Even the spectral splatter caused by a rectangular window (no tapering) has a sidelobe structure. The largest sidelobe, at around 3pi/L rad/samp away from the center (for an L point window) is about 13 dB below the main lobe peak.
Hann-window tapering reduces this worst sidelobe peak to better than 31 dB below the main peak. This comes, however, at a cost - the main lobe itself is twice as wide (twice the blurring), so the first sidelobe is now around 5pi/L rad/samp.
The Hamming window reintroduces a little bit of discontinuity (a "pedestal" below the raised-cosine) which manages to cancel some of the peak of the worst Hann sidelobe. As a result, the Hamming window has a worst-case sidelobe almost 43 dB below the mainlobe. It doesn't make the mainlobe any wider than with Hann, *but* it does introduce spectral splatter: whereas the Hann sidelobes continue to decrease as you get further away from the center frequency, the Hamming sidelobes die out much more slowly, as can be seen in Omid's figure.
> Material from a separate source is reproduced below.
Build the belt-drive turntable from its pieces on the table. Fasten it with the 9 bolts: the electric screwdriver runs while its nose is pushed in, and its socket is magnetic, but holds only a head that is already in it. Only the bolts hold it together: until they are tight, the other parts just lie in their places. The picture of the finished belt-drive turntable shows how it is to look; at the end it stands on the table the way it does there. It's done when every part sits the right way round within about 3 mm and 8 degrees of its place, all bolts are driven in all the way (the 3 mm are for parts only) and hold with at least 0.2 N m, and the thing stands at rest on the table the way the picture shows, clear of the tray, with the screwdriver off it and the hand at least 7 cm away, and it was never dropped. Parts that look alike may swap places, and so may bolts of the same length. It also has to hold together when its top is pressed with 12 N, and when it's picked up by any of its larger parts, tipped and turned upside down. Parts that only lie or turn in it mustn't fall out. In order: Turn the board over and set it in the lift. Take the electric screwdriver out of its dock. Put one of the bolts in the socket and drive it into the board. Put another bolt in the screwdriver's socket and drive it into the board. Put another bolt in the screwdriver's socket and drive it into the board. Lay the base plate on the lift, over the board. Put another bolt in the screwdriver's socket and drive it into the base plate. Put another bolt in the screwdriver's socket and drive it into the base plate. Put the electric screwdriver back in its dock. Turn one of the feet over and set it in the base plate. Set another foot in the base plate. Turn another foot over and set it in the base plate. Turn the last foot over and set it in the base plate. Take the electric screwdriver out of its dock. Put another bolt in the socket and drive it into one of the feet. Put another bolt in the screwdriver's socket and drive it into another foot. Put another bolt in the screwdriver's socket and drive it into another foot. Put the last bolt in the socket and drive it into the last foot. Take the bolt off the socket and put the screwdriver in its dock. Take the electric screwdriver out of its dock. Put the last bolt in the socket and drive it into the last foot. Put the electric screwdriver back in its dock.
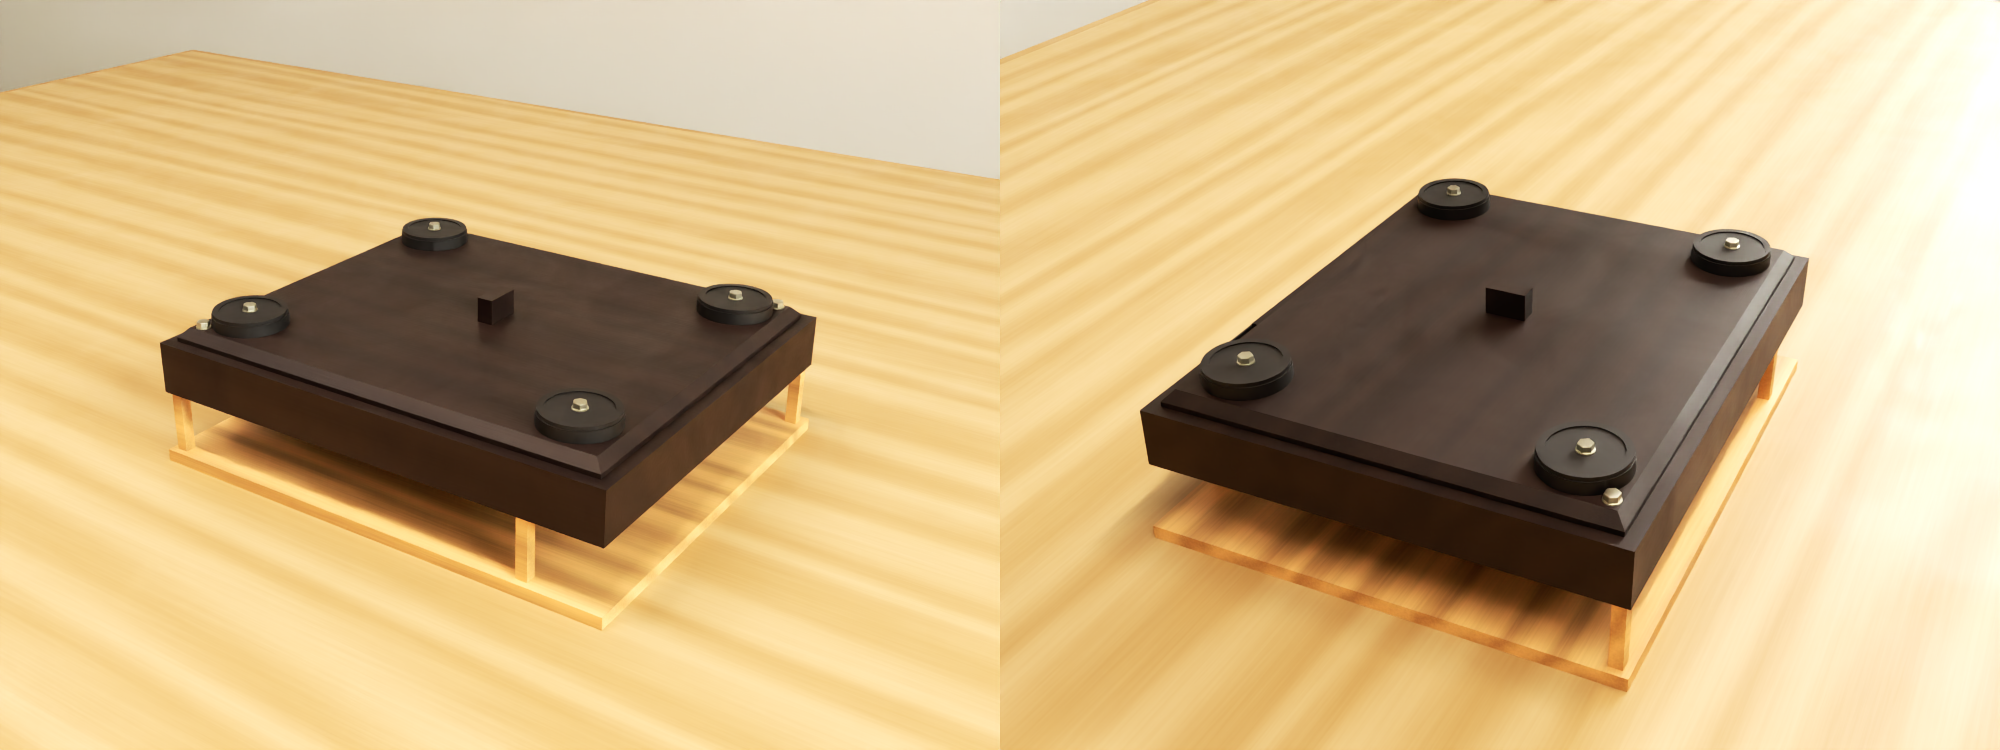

So essentially it's a compromise between the size of the sidelobes very close to the main lobe (which Hamming makes more than 10 dB better than Hann) and the sidelobes far away (which Hamming makes much worse, maybe 50 dB worse in Omid's figure). This can be particularly damaging if you're trying to be sensitive to low-energy components in a signal with other, high-energy components which are far removed in frequency. Speech without pre-emphasis fits this, with the low-frequency voicing often 40 dB+ more intense than the high frequency.
Dan's objection to the widely-used Hamming stems, I think, from the small discontinuity due to the pedestal, and the consequent spectral splatter. So the "Povey window" stays pretty close to the Hamming window in the time domain, except at the extremes, where it smoothly tapers to zero. However, this doesn't manage to preserve the first-sidelobe suppression of the original Hamming, which actually *relied* on the spectral splatter to cancel the lobe. Here's a plot of the detail of the magnitude responses for Rectangular, Hann, Hamming, and Povey windows, right around the mainlobe and early sidelobes:
You can see how Hamming (green) has reduced the first sidelobe (around \omega=0.010) compared to Hann (orange), but the later green sidelobes don't decay much.
Unfortunately, the Povey window (red) doesn't appear to give any advantage over Hann, except for a marginally narrower mainlobe (which surprised me). On the whole, I think a plain raised-cosine (Hann) is a better choice, although I'd be surprised if there was any meaningful difference between them on a downstream task.
DAn.